后楼门外那一撞才起了半声,火油味便先从门缝里灌了进来。
长青反手抽开门闩,只看一眼,脸色便沉了。
“他们不是来抢人。”
“是来封门。”
门外三四个灰衣汉子提着油罐和短棍,正沿着门槛与窗下泼灯油。
他们不要大火。
只要把这楼一闩、这门一封,里头咳嗽和呼救就全压回去了。
春桃抄起门边木杌子就砸。
长青刀背一横,直逼最前那人腕骨。
“留活口。”
闻既白只说了这三个字,身后差役便从两侧扑了出去。
片刻工夫,门外按倒了两人,另外两人转身就往水埠方向逃,却被方九的人从巷尾堵了回来。
沈照棠没去看那边。
她只回身扶住丁氏。
丁氏方才硬撑着把真生契和暗钥说完,气已快散。
眼下听见外头这阵动静,更急得抓住她袖子。
“别在这儿耗……”
“先去陆宅……”
“西佛堂外门若真闩死,后龛里那只匣就保不住了……”
“谁守西佛堂?”沈照棠先问。
“旧宅西院的老门房……还有守佛堂的老嬷嬷……”
“她们只认陆老太太旧规……不认外头是非……”
“若周嬷嬷的人先到,拿一句‘老太太旧法’,她们就会开门……”
这话比火油还要紧。
说明陆家老宅里,不只是藏着物。
还藏着一套替人守门的旧手。
长青已经把按住的灰衣汉子拖了过来,刀尖压在他耳后旧疤上。
“说。
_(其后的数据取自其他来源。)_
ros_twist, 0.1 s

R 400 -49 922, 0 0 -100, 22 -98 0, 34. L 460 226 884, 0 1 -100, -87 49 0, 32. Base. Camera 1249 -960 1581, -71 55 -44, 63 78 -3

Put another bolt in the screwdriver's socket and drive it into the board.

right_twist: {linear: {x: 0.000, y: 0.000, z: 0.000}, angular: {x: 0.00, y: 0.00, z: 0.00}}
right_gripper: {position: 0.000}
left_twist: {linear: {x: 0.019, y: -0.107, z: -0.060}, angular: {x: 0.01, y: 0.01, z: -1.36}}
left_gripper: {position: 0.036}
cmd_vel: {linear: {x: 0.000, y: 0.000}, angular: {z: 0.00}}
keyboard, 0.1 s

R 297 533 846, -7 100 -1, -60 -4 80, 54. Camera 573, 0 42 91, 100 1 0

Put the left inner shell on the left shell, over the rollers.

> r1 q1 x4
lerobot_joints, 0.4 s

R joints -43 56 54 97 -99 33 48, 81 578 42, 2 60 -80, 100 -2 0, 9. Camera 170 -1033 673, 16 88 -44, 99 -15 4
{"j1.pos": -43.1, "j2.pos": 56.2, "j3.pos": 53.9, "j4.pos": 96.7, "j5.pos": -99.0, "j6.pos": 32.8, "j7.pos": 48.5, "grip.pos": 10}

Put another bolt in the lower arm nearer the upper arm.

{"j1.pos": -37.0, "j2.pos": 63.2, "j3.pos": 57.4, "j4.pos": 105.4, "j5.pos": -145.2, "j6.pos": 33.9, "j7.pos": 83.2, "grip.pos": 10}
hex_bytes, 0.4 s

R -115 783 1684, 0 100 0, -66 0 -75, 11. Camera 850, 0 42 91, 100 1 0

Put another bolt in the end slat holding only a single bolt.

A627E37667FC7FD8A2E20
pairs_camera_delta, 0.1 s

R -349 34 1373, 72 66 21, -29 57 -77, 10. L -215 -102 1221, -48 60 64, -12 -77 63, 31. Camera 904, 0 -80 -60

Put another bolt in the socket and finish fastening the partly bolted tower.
”
“谁让你们来封楼?”
那汉子起先咬着牙不肯开口。
长青刀锋再往下一寸,他肩膀立刻抖了一下。
“是……是周二房的人……”
“来时说,白沙渡这边一旦起风,先把西佛堂那道门闩死……”
“还说了什么?”闻既白问。
那汉子闭了闭眼,把后头那句也抖了出来。
“若真有人问起暗钥,就先拖到天亮。”
“天亮前,陆宅里会有人自己动手……”
一句“自己动手”,把陆家里头那层手也一并点出来了。
就在这时,后巷水埠边忽然传来一声极轻的碰桨响。
众人同时回头。
一只小快舟正贴着黑水切进来。
船头站着两个人。
沈蘅初。
陆惟谦。
沈蘅初手里攥着那块通商金令,手背绷得白,眼底却半点退意都没有。
陆惟谦则抬眼先看了看后楼门口那几只倒地油罐,神色一下沉住。